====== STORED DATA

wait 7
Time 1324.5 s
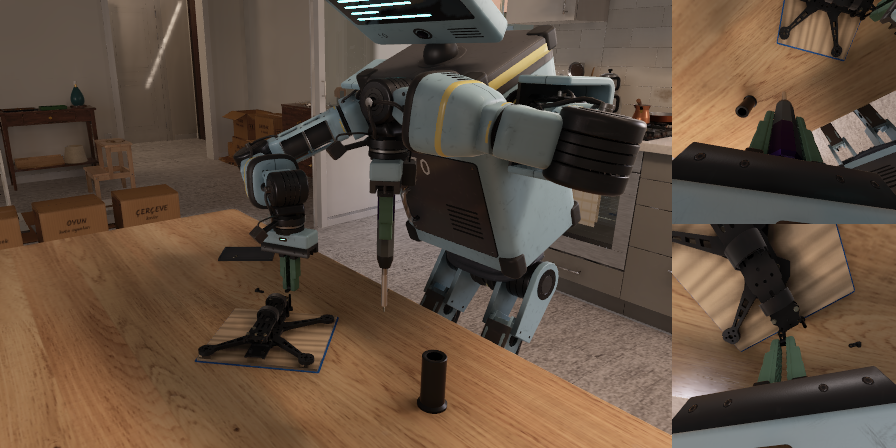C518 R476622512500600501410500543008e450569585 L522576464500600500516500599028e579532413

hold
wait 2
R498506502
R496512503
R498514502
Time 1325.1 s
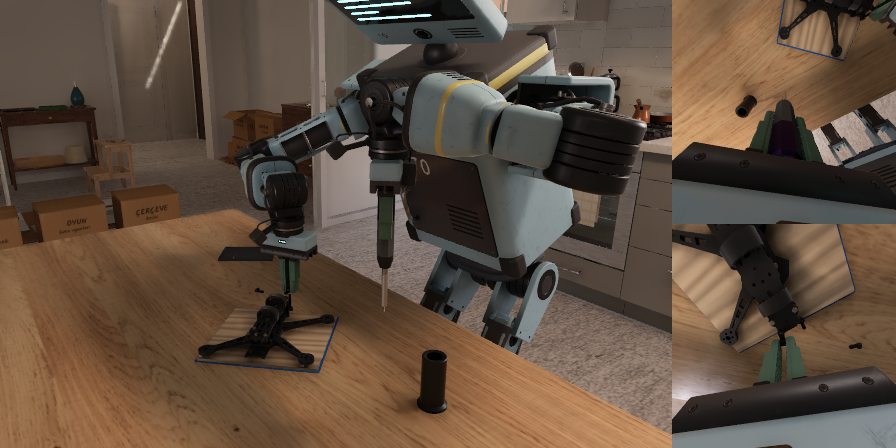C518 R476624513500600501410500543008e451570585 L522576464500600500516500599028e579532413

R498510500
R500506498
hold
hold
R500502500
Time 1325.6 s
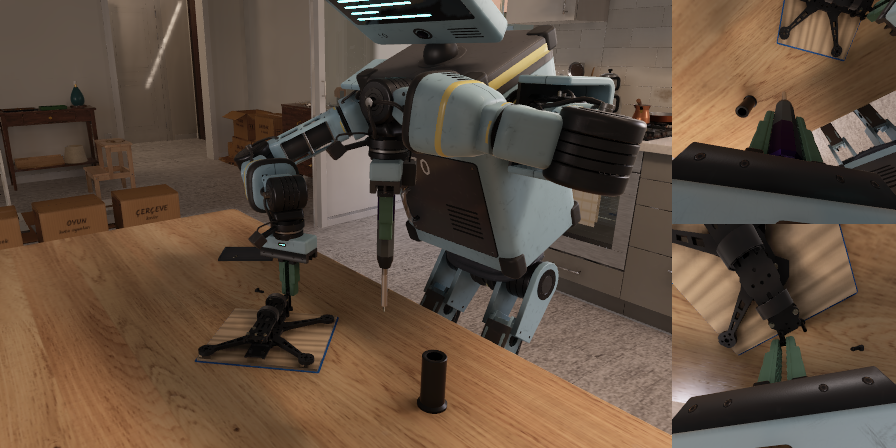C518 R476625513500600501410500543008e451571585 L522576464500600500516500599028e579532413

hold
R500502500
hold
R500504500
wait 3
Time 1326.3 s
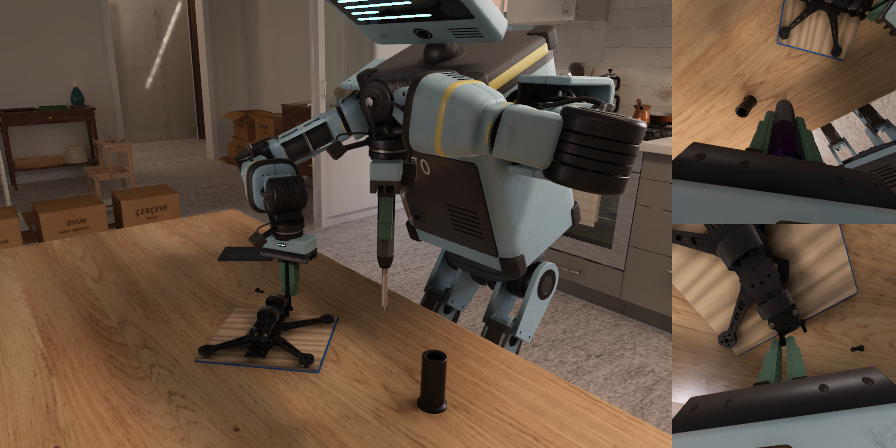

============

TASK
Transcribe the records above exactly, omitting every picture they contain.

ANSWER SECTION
wait 7
Time 1324.5 s
C518 R476622512500600501410500543008e450569585 L522576464500600500516500599028e579532413

hold
wait 2
R498506502
R496512503
R498514502
Time 1325.1 s
C518 R476624513500600501410500543008e451570585 L522576464500600500516500599028e579532413

R498510500
R500506498
hold
hold
R500502500
Time 1325.6 s
C518 R476625513500600501410500543008e451571585 L522576464500600500516500599028e579532413

hold
R500502500
hold
R500504500
wait 3
Time 1326.3 s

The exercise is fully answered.